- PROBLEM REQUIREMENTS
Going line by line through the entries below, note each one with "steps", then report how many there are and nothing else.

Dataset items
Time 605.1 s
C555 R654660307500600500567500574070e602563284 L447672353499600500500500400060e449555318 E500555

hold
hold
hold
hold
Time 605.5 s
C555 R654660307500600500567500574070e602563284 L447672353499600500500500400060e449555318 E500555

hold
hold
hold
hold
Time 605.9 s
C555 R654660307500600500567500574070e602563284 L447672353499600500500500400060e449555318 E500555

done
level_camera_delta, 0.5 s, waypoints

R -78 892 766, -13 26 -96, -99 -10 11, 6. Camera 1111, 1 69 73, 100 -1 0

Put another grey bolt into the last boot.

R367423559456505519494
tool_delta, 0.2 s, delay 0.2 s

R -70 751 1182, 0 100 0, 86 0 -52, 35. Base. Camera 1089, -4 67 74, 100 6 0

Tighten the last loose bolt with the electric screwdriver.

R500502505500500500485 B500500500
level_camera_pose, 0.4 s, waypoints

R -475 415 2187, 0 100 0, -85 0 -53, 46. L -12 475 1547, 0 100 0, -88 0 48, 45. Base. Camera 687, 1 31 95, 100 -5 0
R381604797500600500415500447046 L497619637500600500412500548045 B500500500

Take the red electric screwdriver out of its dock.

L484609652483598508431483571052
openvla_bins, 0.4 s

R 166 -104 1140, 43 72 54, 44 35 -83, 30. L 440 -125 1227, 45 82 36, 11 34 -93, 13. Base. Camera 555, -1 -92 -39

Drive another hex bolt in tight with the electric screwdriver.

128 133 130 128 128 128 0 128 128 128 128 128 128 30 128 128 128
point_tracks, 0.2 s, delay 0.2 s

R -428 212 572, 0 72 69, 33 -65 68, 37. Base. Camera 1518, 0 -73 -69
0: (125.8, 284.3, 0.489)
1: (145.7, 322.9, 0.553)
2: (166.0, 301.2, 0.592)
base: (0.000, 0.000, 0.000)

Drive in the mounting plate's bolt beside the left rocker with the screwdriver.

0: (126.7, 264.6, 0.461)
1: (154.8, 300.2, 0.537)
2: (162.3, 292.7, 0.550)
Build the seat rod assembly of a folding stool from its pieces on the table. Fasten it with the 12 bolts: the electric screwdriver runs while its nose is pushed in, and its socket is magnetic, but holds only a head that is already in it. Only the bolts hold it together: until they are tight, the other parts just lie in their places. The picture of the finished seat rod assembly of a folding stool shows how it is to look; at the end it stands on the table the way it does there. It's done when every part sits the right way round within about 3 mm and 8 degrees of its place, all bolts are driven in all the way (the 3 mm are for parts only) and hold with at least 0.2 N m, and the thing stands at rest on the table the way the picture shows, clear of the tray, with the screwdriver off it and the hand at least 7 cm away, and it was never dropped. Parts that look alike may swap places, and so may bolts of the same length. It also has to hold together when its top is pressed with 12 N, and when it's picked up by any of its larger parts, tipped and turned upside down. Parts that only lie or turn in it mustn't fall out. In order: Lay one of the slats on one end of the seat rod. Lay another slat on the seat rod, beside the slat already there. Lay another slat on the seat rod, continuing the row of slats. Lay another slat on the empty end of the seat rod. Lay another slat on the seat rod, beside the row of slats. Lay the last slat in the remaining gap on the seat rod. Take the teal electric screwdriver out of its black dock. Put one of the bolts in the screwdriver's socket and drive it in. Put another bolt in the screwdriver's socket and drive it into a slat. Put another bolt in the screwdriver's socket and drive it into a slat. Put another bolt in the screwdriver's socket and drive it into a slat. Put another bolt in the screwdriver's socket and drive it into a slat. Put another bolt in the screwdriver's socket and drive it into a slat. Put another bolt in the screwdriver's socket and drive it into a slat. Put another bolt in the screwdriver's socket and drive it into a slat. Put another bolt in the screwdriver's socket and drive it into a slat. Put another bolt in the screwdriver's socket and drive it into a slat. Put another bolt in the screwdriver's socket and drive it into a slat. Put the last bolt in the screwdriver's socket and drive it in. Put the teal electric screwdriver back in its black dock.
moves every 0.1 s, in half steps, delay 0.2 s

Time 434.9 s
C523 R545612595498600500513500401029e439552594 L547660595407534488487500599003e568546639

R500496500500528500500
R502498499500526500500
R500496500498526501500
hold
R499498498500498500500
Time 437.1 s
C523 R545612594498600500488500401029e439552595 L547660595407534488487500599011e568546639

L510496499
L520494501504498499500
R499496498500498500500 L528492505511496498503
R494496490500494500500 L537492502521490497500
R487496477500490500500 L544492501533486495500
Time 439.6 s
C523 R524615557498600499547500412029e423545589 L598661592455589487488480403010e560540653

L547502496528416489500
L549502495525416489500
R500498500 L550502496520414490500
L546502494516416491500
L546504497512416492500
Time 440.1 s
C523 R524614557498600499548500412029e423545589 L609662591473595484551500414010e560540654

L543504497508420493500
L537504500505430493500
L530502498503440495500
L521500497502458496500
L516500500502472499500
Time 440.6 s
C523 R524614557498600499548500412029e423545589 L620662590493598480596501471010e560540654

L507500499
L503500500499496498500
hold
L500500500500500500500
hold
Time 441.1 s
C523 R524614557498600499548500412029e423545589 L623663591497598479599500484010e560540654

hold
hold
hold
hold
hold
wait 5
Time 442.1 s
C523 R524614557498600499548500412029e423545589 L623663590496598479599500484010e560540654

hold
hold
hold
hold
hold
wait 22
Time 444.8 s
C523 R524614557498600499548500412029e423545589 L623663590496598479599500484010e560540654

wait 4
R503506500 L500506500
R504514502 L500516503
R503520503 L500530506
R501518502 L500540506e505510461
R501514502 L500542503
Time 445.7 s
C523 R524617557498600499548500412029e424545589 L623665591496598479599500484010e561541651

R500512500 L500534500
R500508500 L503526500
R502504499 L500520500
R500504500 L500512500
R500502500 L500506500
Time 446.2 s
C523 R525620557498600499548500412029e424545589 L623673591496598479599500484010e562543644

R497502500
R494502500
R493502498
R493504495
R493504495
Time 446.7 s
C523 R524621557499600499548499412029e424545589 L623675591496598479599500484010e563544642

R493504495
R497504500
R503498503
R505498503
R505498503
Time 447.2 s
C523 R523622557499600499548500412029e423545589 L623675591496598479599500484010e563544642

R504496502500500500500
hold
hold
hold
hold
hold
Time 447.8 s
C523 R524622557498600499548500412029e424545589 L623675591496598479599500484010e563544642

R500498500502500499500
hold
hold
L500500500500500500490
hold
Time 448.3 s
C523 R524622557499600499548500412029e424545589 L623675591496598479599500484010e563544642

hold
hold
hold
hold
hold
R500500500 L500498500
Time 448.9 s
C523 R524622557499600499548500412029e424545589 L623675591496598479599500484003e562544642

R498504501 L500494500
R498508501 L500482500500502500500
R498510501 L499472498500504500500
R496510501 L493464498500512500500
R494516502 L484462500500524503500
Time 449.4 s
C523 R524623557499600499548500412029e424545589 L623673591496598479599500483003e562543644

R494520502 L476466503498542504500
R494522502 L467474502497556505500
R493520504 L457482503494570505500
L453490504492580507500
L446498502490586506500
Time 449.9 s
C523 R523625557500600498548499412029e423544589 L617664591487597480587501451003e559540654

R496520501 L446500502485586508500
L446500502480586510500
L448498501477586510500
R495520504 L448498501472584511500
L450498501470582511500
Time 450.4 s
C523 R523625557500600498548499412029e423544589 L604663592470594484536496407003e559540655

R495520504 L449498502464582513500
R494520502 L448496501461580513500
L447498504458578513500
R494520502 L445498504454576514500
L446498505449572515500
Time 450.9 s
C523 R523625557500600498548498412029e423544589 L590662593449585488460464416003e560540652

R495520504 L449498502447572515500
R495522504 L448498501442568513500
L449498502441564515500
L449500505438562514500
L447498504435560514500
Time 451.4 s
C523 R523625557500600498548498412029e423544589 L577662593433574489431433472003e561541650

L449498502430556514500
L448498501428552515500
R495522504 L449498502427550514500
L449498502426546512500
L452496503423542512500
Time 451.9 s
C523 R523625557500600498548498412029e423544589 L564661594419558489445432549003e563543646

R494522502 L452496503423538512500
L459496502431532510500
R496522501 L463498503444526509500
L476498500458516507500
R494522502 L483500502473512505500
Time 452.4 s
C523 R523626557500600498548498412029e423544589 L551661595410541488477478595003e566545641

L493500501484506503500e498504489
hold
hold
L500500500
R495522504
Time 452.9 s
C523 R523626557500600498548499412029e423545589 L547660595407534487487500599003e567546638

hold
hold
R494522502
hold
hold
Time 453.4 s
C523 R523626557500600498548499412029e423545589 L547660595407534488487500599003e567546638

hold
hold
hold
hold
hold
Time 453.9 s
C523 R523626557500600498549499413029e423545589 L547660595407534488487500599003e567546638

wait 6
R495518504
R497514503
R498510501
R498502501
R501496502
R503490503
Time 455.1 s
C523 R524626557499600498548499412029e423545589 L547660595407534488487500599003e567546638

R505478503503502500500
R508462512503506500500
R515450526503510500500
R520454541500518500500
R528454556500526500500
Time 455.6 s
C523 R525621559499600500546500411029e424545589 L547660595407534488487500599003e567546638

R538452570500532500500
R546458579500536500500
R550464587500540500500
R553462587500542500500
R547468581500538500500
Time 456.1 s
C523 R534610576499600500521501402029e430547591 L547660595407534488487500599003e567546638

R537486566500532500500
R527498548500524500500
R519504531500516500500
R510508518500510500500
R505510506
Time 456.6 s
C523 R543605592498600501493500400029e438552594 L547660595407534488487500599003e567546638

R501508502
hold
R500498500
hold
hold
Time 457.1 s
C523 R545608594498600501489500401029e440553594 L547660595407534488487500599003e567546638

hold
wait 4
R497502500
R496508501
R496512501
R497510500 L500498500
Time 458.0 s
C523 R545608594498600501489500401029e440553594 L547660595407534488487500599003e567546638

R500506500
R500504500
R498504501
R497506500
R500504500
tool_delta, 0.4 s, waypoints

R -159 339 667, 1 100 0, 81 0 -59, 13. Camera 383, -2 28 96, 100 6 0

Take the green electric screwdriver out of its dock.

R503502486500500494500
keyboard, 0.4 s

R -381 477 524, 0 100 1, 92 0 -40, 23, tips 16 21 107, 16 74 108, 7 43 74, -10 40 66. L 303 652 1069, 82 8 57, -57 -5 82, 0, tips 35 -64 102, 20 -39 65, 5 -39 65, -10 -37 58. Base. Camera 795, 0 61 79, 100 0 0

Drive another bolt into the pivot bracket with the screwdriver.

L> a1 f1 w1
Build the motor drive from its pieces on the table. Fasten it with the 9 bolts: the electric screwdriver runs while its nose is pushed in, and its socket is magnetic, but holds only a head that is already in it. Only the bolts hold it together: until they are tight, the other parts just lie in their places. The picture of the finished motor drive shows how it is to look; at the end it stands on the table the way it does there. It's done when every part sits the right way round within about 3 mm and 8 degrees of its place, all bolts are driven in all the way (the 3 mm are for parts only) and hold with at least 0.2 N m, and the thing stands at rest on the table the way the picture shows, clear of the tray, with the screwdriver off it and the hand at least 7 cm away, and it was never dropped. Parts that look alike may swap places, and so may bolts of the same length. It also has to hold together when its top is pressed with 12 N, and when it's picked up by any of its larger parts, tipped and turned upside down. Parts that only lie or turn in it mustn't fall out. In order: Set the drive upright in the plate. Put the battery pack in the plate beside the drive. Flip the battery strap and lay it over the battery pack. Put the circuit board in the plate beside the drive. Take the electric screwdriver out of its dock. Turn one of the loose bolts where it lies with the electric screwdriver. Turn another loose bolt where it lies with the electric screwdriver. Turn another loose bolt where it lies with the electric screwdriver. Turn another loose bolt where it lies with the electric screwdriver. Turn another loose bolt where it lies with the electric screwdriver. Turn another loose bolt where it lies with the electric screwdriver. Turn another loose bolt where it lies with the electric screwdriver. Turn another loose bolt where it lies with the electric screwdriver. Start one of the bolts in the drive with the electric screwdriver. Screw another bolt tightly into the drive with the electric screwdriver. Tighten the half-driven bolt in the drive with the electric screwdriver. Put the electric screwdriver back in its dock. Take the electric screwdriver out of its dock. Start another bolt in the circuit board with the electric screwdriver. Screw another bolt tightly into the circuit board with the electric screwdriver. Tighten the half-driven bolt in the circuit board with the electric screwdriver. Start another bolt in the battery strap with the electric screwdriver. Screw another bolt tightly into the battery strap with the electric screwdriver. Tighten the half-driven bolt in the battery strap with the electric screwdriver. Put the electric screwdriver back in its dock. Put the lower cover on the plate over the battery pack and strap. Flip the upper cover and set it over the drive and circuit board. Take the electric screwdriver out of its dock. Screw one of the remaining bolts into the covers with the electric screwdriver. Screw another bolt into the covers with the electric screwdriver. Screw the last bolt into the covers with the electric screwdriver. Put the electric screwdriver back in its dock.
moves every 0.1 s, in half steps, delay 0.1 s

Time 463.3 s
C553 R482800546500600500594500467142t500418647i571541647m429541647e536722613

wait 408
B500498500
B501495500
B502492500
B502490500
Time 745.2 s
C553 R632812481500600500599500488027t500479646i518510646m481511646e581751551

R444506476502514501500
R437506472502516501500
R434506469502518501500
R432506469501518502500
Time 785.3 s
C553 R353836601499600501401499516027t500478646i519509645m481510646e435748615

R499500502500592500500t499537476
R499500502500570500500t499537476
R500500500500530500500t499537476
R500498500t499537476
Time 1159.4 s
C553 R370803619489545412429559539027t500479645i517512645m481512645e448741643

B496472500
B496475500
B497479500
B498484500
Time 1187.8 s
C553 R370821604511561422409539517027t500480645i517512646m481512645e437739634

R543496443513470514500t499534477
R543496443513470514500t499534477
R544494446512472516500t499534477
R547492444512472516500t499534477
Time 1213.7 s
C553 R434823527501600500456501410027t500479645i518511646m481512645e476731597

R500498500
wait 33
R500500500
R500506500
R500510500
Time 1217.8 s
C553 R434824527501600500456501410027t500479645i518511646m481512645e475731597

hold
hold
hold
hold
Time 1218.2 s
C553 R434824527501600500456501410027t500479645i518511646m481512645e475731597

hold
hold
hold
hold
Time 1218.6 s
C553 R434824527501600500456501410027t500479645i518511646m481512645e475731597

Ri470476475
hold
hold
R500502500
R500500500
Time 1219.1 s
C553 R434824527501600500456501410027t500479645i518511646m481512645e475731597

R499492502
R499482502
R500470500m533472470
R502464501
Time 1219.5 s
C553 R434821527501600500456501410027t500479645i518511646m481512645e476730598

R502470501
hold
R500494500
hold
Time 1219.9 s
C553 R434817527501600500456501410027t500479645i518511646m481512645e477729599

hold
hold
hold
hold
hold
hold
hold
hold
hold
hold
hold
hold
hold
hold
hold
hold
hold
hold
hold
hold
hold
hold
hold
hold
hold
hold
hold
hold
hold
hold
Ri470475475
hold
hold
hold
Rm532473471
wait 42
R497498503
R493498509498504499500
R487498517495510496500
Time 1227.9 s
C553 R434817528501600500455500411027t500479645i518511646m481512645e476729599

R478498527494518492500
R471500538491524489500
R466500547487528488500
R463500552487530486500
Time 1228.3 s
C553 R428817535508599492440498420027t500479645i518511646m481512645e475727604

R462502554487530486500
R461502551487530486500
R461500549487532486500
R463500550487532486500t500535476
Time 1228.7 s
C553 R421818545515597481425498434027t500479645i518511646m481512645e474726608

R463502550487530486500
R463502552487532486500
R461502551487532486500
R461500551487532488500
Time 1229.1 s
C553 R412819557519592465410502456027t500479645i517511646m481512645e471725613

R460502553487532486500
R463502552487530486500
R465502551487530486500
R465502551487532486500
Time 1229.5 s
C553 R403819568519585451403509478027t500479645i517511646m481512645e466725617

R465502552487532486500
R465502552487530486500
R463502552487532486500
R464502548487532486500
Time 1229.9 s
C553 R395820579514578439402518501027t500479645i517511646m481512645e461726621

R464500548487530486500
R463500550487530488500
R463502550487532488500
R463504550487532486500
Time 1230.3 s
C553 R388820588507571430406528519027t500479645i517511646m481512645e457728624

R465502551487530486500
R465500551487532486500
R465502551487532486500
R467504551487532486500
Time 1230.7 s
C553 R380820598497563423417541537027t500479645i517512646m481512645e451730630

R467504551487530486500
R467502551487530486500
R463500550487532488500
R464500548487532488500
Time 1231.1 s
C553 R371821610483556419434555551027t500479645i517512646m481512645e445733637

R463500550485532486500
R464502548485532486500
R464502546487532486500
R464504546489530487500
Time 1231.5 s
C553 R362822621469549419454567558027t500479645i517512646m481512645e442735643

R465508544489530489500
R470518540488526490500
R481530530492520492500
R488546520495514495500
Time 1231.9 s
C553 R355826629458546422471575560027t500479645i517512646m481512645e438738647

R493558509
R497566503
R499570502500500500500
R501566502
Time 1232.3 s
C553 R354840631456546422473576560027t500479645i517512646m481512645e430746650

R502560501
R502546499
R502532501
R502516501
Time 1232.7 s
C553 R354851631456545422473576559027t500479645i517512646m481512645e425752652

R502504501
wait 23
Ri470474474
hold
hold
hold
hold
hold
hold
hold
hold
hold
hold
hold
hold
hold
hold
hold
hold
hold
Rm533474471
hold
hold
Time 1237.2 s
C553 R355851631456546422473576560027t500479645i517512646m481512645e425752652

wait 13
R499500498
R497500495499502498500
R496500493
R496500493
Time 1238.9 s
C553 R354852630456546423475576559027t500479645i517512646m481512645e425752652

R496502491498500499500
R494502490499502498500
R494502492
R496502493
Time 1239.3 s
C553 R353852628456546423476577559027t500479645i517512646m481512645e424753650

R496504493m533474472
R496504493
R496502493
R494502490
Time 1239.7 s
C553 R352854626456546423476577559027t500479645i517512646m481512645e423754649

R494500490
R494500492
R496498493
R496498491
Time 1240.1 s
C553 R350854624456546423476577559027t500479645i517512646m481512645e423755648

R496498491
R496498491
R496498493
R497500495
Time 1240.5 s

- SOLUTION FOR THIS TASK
2